Since the Republic of South Sudan gained full independence from Sudan on July 9 2011, there have been doubts about the possibility of trade mark registrations and their enforceability. This is due to the absence of a national law and the fact that Sudanese trade mark registrations no longer apply to South Sudan.

(At present, there is no intellectual property legislation in place in South Sudan. A draft Trade Marks Bill was tabled in 2013, but this is yet to be promulgated. In practise, trade marks are currently being registered in terms of the Sudan Trade Marks Act of 1969, as the Transitional Constitution of South Sudan states that all current laws of Sudan shall remain in force and all current institutions shall continue to perform their functions and duties unless new actions are taken in accordance with the provisions of the constitution).

 

In practice, the Business Registry within the Ministry of Justice is accepting and processing applications for the registration of trade marks. In dealing with these, the South Sudan Registry has taken an executive decision to be guided by the Sudan Trade Marks Act of 1969 despite that statute's official inapplicability to South Sudan.

 

There is still no actual trade mark law in South Sudan or any indication of its proposed date or content, therefore the system mentioned above has no statutory authority.

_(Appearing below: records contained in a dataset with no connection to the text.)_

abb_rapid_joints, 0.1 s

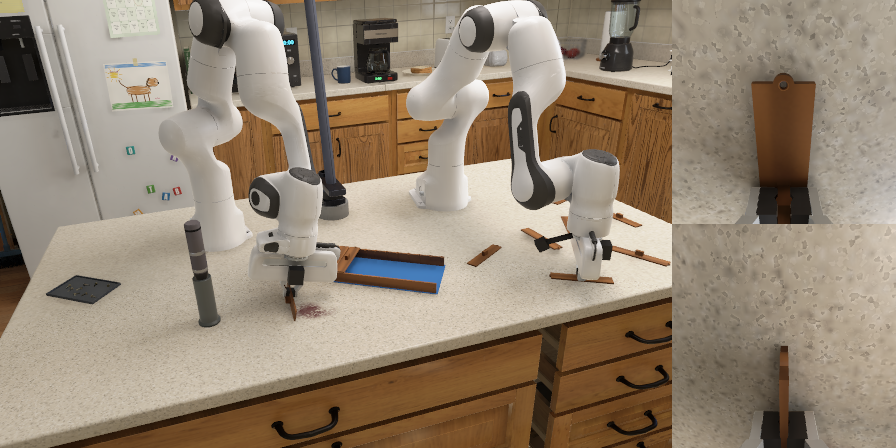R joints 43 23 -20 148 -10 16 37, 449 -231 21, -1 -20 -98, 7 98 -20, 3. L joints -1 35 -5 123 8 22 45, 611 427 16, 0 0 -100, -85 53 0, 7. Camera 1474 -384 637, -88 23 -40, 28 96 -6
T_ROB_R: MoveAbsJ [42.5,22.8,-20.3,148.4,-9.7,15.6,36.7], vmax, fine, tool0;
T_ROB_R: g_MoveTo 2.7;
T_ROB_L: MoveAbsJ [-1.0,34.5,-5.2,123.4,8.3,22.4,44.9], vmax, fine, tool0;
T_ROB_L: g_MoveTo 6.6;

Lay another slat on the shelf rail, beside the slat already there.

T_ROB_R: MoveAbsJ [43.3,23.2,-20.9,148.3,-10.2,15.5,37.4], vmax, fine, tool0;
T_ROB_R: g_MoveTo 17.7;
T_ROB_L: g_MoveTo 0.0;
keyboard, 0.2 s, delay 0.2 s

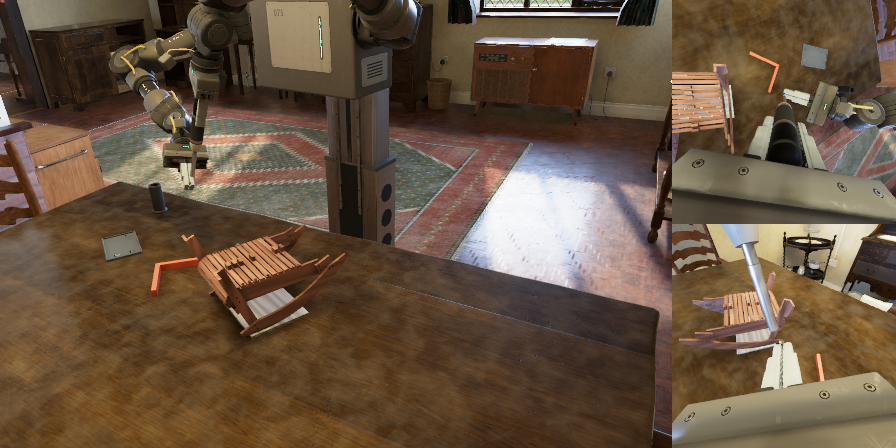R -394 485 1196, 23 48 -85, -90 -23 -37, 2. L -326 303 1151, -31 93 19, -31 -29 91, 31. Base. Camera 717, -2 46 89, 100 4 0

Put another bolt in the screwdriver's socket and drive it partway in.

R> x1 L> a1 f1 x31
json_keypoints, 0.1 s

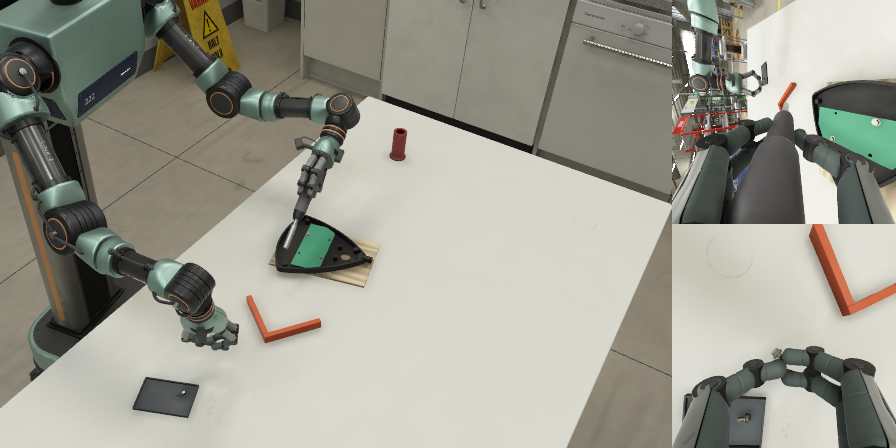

However, trade mark owners may decide to proceed as above on the pragmatic basis that the process is being conducted by the Ministry of Justice and therefore it is likely the government will recognise it, to the extent that:

 

-  A certificate issued under the present procedure will be cited against a later application under the same or a subsequent system, so the first to file has the advantage.

 

-  A formal Act, when passed, will ratify what has been done.

 

-  The present certificates may be recognised to some extent in any litigation that may be conducted before a new law is enacted.

 

 The documentary requirements include:

 

 (a)    A power of attorney (notarised);

 

 (b)   A representation of the mark;

 

 (c)    The usual details of the applicant and goods/services to be claimed. The current Nice classification is being used and a separate application is required for each class of goods or services;

 

 (d)   A picture showing how the mark is to be applied to the goods/services claimed and the nature of the goods/services.

 

A different requirement is now imposed on the Registry for public health reasons, relating to trade marks to be registered for beverages for human consumption. Instead of the picture in (d) above, an application comprising such beverages must be accompanied by a real sample (not just an image) of the bottle, can, etc, that contains the liquid and displays the trade mark.

 

The resulting registration is stated to be for 10 years from the filing date. It is hoped that proper law and procedures will be implemented within that term, under which the original filing date will be preserved.

 

There is no sign of corresponding arrangements for patent or other intellectual property (IP) rights.